HDK loses trust vote, BJP to stake claim in Karnataka
Bengaluru: The head of the Janata Dal (Secular)-Congress coalition, H.D. Kumaraswamy on Tuesday resigned as Karnataka Chief Minister an hour after losing the trust vote in the Assembly on the confidence motion he had moved on July 18 to prove majority, a Raj Bhavan communique said.
“I hereby tender my resignation as the Chief Minister of Karnataka along with my cabinet and request you to accept the same,” Kumaraswamy said in the letter submitted to Governor Vajubhai Vala at the Raj Bhavan.
Accepting the resignation, the Governor asked Kumaraswamy to continue as the caretaker Chief Minister till alternative arrangements were made.
“It is needless to state that no executive decisions be taken during the period,” said the Governor in his letter to Kumaraswamy, added the communique.
The Bharatiya Janata Party (BJP) will stake claim to form the next government in Karnataka on Wednesday after meeting the Governor, state BJP leader R. Ashoka said.
Kumaraswamy lost the floor test by 6 votes after a four-day marathon debate on the motion that witnessed heated exchanges and acrimonious scenes in the House.
“Chief Minister Kumaraswamy has lost the floor test, as 99 votes were in favour of the confidence motion and 105 against it,” Assembly Speaker K.R. Ramesh Kumar told the members of the House after the trust vote.
Of the 225-member Assembly, 20 legislators were absent for the floor test, reducing the House strength to 205 with 103 as the halfway mark for simple majority.
“Kumaraswamy moved the motion for trust vote. As per the procedure, voice vote was conducted first, followed by division of voters after opposition BJP leader B.S. Yeddyurappa pressed for division. I will vote only if there is a tie.

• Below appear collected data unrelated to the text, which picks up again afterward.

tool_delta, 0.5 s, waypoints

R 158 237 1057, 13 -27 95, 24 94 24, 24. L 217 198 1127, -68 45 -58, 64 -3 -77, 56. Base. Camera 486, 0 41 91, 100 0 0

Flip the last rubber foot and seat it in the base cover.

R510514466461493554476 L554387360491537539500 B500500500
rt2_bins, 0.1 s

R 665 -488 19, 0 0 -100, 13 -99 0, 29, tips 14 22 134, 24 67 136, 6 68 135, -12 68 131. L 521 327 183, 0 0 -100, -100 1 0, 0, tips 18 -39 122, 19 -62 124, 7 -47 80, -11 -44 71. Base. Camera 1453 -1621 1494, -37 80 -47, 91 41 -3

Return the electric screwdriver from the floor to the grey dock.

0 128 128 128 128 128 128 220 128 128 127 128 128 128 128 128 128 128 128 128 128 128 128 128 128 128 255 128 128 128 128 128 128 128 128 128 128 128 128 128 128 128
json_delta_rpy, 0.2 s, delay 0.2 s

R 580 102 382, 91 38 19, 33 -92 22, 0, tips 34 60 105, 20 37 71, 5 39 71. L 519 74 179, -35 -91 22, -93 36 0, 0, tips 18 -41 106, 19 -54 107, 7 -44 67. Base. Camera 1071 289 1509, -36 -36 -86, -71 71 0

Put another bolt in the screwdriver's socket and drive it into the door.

To save the dignity of the chair, I will not vote now,” the Speaker said in Kannada.
In the division of votes, 99 were for the motion and 105 against it.

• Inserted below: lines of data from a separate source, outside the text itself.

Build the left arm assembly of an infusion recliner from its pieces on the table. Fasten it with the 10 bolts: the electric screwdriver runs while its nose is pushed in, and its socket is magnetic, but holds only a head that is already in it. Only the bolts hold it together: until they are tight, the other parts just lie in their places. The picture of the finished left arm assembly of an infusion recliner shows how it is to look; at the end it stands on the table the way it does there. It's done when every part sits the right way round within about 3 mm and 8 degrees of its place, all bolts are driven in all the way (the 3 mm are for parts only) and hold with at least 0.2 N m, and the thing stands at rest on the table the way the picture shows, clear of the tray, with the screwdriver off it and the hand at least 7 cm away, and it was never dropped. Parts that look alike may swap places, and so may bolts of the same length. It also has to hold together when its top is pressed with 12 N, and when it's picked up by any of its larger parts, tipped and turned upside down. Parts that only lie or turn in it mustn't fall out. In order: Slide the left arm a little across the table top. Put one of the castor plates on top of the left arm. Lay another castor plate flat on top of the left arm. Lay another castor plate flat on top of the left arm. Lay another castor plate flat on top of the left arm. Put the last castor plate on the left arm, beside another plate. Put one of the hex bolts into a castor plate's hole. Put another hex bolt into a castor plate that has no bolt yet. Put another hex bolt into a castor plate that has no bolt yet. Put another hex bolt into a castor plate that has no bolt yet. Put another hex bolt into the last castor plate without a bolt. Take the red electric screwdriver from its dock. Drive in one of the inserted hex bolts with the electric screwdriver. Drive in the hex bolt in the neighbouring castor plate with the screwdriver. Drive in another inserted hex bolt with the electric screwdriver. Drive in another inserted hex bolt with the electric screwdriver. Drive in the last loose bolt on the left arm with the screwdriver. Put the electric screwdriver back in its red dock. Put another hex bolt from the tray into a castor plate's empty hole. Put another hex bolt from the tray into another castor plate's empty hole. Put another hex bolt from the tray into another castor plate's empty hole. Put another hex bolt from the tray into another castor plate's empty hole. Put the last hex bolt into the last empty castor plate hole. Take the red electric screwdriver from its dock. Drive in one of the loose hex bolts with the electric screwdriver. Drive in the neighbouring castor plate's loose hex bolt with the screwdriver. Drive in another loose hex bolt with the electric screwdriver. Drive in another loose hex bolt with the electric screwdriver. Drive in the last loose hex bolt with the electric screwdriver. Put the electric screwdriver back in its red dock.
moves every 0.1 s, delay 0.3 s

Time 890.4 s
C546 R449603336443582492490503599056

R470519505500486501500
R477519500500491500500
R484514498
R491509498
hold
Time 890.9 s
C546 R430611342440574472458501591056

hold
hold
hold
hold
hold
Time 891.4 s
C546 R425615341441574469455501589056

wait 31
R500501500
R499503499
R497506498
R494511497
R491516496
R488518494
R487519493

Of the 20 legislators who were absent for the floor test, 15 were rebels of the Congress-JD(S) coalition, two Congress members who are in private hospitals in the city and in Mumbai for treatment, two Independents and one Bahujan Samaj Party (BSP) member.
Soon after the floor test, BSP supremo Mayawati expelled N. Mahesh, the party’s MLA from Kollegal in Karnataka, for abstaining from voting.
The political crisis gripped the 14-month-old fledgling government in Karnataka after 13 Congress and 3 JD-S rebels resigned between July 1 and July 10 in protest against weak leadership and lack of development across the southern state.
Senior Congress lawmaker and former minister R. Ramalinga Reddy, however, withdrew his resignation and voted in favour of the motion.
Though the BJP sought Kumaraswamy’s resignation for losing majority in the Assembly after the rebels refused to withdraw their resignations and two Independents, who were ministers in his 34-member cabinet, withdrew their support on July 8, a defiant outgoing Chief Minister moved the confidence motion to prove majority in the hope the rebels will return to the coalition fold.